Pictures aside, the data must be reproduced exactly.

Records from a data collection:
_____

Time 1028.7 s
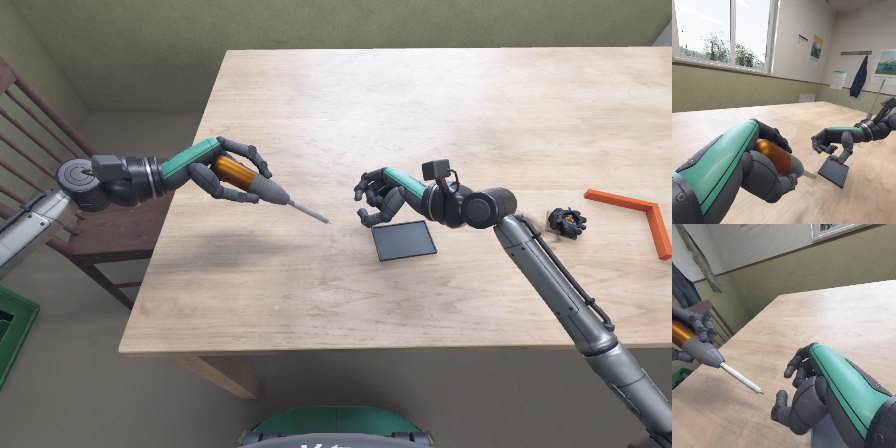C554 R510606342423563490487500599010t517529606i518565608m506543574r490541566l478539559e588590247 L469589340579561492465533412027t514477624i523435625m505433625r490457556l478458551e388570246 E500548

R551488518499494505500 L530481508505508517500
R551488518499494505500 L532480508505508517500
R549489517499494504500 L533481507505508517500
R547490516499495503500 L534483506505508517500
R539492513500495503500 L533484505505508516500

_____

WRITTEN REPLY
Time 1028.7 s
C554 R510606342423563490487500599010t517529606i518565608m506543574r490541566l478539559e588590247 L469589340579561492465533412027t514477624i523435625m505433625r490457556l478458551e388570246 E500548

R551488518499494505500 L530481508505508517500
R551488518499494505500 L532480508505508517500
R549489517499494504500 L533481507505508517500
R547490516499495503500 L534483506505508517500
R539492513500495503500 L533484505505508516500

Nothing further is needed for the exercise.